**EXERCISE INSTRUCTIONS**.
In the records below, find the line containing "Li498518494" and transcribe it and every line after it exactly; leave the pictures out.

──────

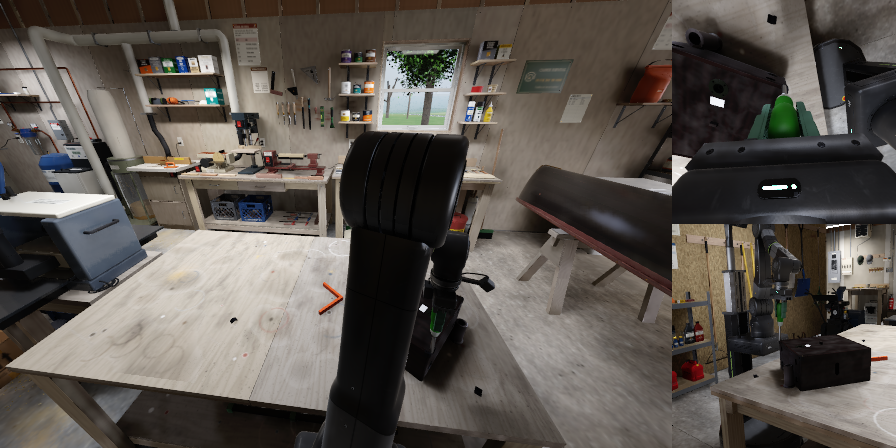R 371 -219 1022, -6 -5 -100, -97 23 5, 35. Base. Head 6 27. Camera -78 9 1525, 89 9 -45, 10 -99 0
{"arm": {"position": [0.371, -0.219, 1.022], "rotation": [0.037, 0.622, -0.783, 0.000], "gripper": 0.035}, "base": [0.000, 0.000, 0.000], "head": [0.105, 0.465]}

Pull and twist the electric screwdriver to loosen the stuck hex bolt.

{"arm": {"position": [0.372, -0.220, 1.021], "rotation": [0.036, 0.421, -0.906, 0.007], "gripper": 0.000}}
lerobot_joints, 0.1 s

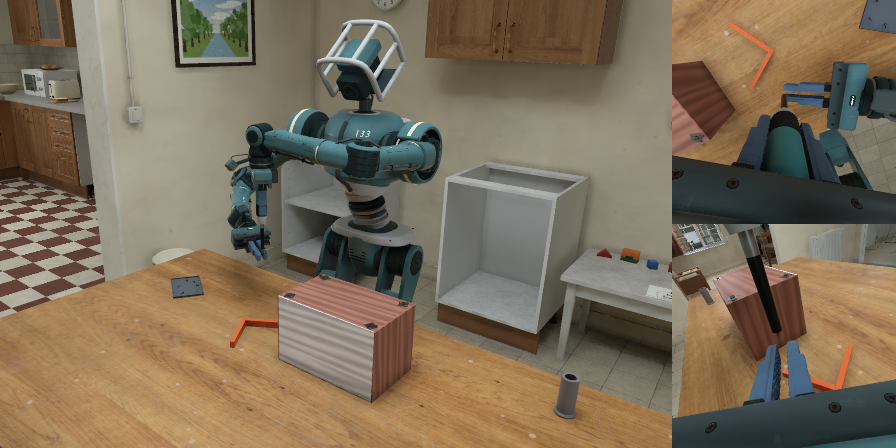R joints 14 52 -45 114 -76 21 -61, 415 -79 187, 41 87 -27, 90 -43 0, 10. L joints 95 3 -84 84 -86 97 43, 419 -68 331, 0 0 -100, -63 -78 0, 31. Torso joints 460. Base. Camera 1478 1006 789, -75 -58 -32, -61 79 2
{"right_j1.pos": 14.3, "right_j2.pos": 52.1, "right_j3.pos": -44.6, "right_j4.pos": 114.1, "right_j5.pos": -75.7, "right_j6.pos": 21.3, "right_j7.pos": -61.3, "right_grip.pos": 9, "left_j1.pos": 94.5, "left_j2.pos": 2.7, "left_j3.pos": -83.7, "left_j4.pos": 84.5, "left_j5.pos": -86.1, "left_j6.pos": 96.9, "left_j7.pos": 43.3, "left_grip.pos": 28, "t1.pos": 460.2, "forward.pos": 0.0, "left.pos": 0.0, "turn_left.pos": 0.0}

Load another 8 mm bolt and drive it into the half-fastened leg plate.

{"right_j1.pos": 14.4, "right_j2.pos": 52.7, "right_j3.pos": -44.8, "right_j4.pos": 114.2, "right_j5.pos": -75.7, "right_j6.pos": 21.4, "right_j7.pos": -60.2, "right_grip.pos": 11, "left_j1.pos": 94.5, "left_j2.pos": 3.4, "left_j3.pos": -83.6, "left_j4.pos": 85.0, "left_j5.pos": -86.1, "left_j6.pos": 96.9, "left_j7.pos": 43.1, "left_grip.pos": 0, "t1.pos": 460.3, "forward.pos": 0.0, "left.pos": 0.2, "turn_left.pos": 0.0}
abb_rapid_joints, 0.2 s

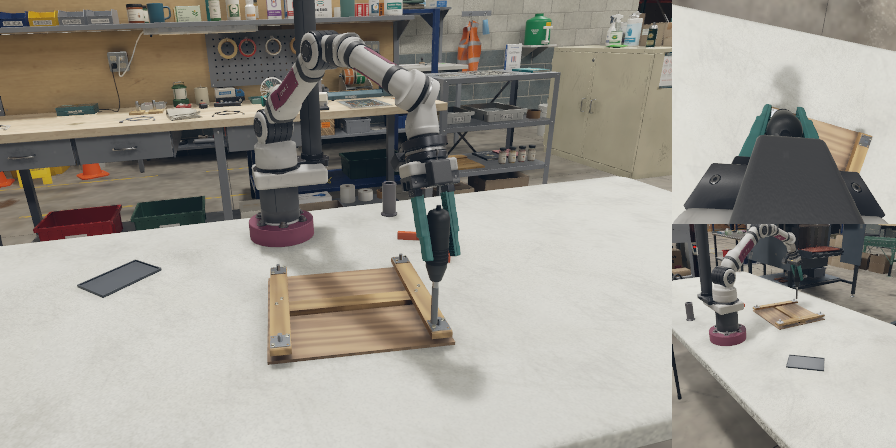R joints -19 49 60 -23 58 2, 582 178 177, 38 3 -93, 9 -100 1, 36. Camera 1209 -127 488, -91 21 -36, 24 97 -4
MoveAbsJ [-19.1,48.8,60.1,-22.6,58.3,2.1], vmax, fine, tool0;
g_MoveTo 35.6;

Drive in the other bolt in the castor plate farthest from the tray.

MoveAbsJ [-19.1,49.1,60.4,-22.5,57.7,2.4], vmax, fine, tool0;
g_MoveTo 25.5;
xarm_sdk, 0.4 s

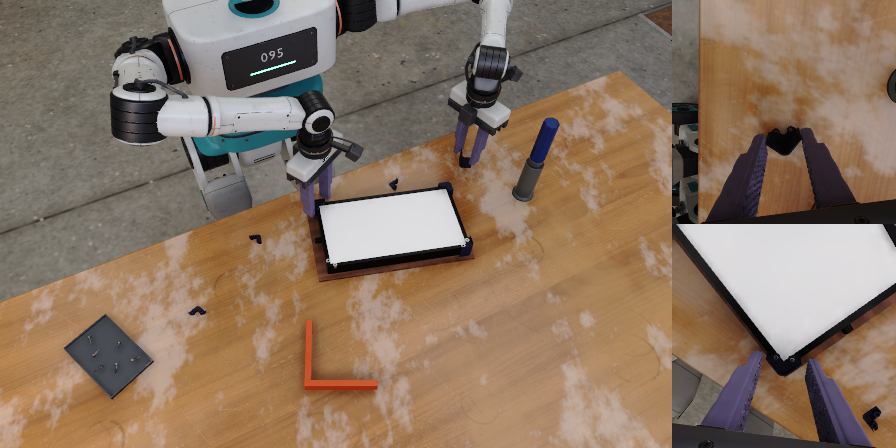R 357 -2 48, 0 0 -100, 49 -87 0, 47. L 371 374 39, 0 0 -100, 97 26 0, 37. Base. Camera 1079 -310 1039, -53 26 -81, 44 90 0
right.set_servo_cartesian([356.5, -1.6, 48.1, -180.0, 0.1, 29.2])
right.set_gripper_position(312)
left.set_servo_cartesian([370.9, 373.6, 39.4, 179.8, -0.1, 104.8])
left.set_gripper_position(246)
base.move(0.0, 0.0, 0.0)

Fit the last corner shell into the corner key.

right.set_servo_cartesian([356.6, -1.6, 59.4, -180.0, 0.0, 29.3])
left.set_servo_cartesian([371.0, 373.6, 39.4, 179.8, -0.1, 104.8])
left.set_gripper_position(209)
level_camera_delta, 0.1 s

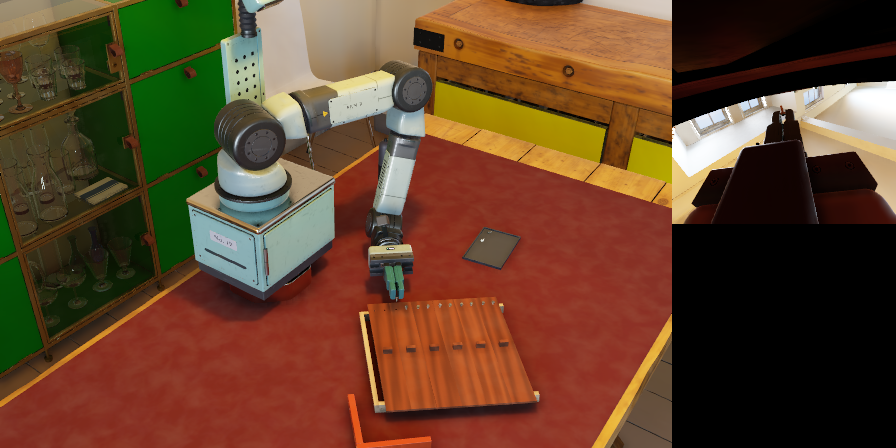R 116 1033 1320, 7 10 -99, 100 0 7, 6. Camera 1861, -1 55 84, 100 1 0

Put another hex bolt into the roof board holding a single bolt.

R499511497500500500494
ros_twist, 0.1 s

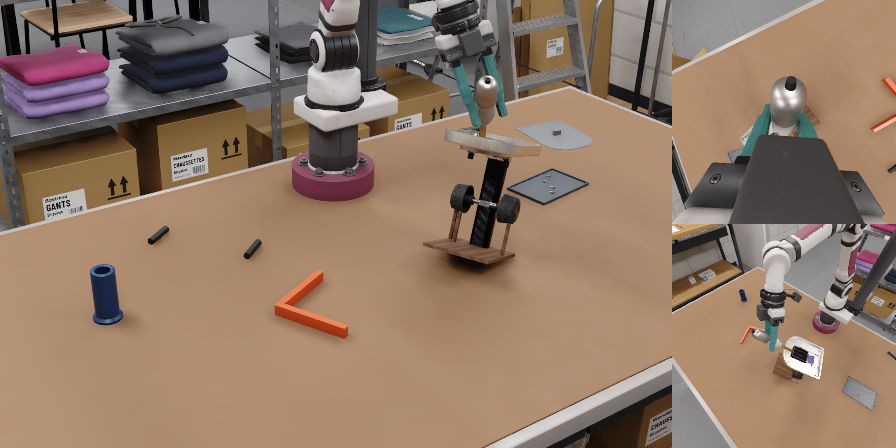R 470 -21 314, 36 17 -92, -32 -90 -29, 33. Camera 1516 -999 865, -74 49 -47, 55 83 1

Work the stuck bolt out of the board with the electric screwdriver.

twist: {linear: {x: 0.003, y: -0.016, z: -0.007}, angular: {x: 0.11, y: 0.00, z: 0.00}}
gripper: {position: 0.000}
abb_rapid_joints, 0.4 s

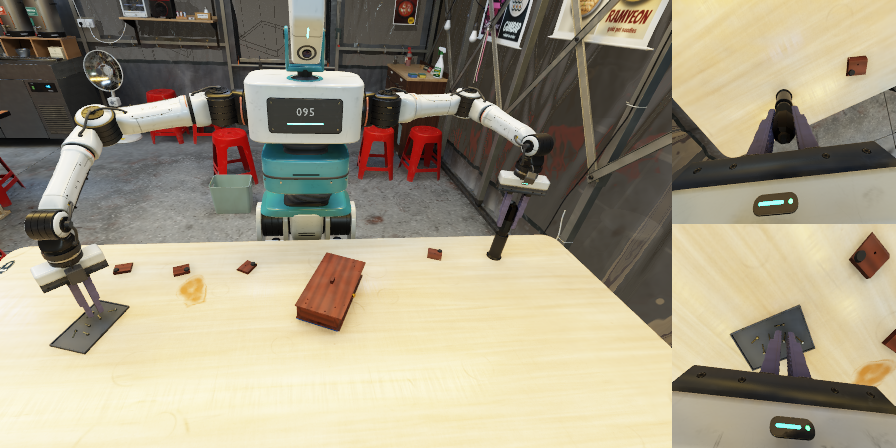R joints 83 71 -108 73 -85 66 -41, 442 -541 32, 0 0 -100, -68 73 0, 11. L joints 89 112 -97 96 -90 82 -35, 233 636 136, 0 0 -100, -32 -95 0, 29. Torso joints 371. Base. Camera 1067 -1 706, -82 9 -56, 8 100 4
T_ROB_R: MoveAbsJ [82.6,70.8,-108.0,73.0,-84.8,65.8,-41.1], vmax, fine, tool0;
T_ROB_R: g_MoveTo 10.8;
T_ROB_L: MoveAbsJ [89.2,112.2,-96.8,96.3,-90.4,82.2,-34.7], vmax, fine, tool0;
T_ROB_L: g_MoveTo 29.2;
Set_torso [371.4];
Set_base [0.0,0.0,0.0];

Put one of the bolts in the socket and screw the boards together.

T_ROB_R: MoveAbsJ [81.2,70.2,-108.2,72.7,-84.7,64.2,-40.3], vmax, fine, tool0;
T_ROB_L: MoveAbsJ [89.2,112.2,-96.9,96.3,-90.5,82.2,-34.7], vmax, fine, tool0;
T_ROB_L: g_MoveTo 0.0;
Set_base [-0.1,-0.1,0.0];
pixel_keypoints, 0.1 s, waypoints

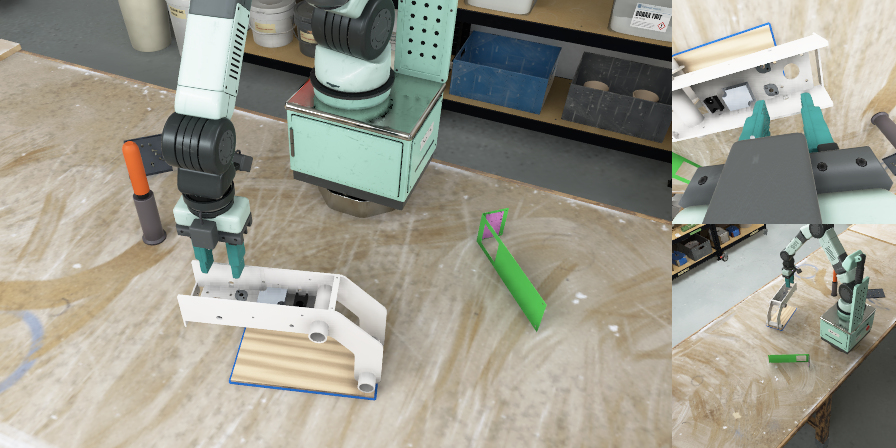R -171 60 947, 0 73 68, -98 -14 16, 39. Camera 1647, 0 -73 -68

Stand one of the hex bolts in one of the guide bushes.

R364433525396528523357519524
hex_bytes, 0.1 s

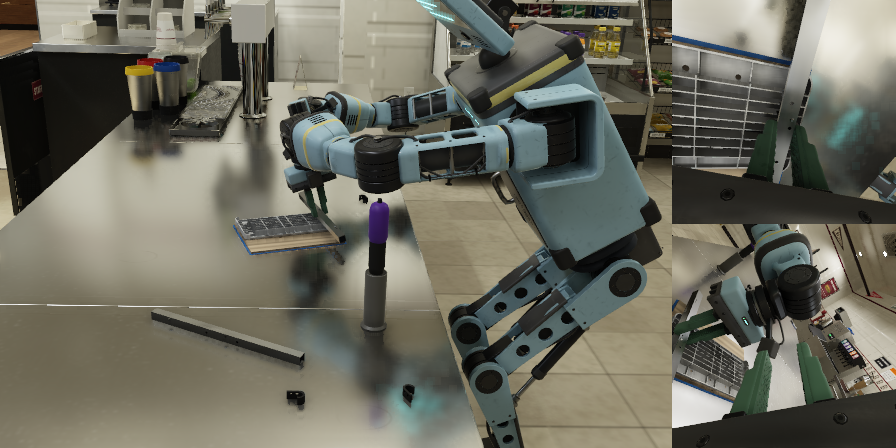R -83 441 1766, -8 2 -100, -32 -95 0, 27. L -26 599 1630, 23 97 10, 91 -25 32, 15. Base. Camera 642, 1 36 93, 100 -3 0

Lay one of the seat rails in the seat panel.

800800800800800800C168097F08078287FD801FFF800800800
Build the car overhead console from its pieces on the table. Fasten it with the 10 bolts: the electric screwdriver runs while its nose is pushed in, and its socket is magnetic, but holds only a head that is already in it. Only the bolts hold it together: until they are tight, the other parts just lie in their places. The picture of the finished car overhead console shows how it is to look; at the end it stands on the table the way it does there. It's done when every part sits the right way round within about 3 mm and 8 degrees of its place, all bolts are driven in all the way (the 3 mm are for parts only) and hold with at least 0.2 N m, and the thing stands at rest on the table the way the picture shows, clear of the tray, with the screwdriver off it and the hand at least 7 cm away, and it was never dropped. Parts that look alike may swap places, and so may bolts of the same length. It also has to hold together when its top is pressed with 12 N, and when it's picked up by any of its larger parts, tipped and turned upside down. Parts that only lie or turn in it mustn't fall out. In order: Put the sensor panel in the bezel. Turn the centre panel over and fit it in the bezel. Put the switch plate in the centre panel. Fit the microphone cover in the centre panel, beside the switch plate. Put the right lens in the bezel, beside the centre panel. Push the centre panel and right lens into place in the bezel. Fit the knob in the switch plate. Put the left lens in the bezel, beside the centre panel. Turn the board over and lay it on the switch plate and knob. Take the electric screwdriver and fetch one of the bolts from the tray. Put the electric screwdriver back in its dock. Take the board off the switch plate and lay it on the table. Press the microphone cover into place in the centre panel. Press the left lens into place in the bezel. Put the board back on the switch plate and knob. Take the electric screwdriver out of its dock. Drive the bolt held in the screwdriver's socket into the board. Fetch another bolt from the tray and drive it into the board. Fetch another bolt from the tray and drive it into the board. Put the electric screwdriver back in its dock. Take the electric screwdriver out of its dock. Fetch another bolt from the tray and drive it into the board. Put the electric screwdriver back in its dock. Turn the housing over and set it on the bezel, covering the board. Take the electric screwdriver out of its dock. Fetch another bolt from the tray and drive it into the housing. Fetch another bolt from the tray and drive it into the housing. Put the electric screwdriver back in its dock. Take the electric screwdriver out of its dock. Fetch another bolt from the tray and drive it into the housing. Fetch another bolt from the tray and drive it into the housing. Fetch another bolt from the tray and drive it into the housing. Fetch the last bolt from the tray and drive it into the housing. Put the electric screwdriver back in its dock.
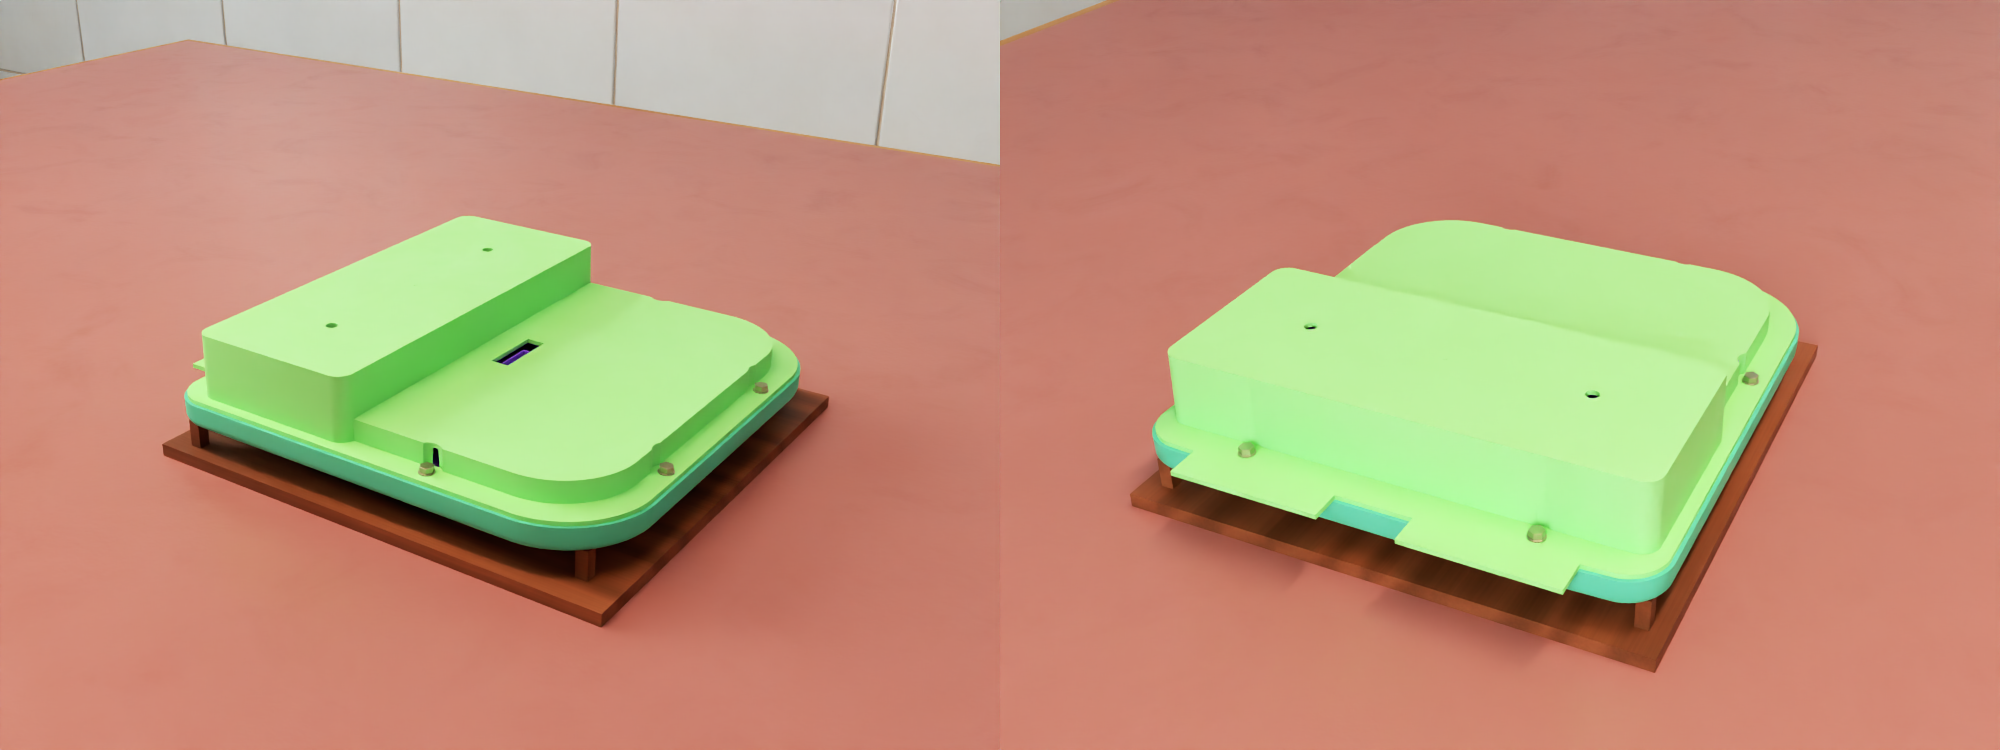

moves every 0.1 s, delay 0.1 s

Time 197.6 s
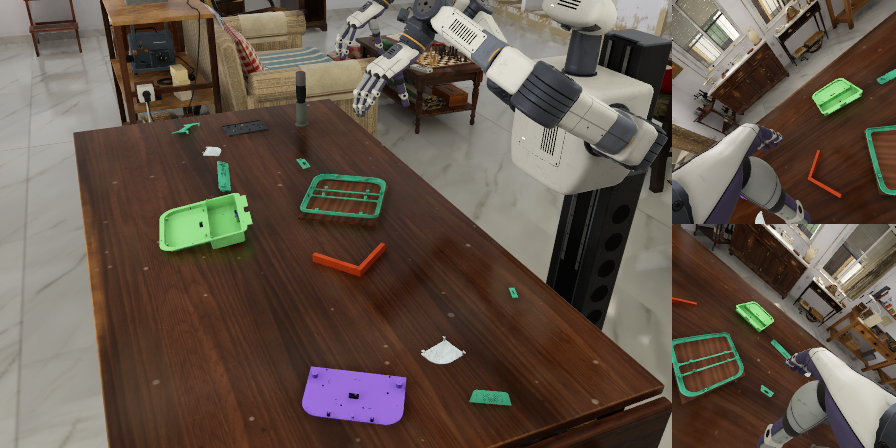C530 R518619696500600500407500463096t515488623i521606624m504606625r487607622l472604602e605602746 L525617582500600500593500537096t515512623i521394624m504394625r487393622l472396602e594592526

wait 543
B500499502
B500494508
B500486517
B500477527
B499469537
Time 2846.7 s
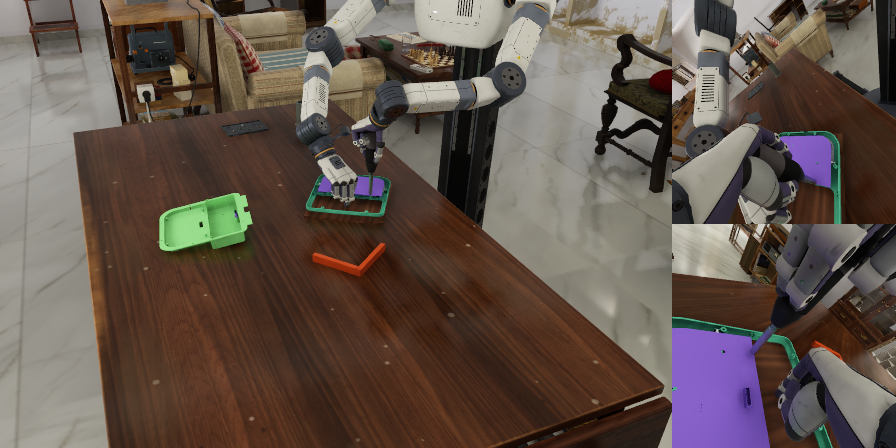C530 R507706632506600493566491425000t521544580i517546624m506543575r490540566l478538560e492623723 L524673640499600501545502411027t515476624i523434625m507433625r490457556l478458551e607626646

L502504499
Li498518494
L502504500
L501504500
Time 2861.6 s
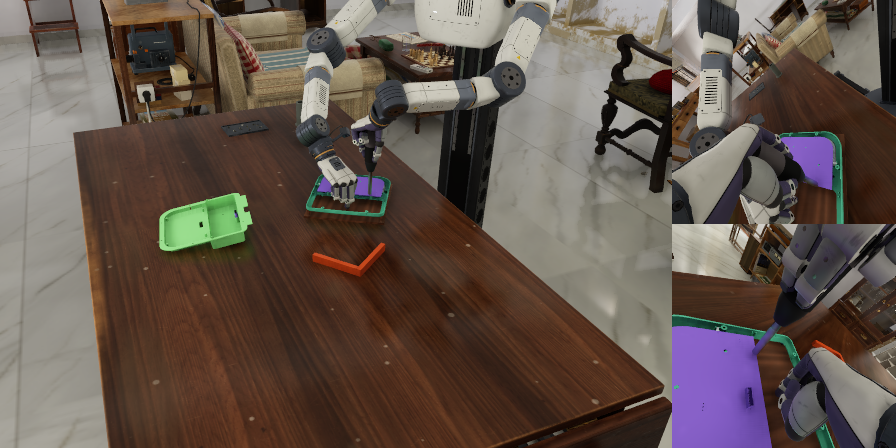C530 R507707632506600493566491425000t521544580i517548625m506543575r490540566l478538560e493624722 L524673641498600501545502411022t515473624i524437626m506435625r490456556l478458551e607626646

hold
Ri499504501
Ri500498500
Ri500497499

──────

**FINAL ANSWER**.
Li498518494
L502504500
L501504500
Time 2861.6 s
C530 R507707632506600493566491425000t521544580i517548625m506543575r490540566l478538560e493624722 L524673641498600501545502411022t515473624i524437626m506435625r490456556l478458551e607626646

hold
Ri499504501
Ri500498500
Ri500497499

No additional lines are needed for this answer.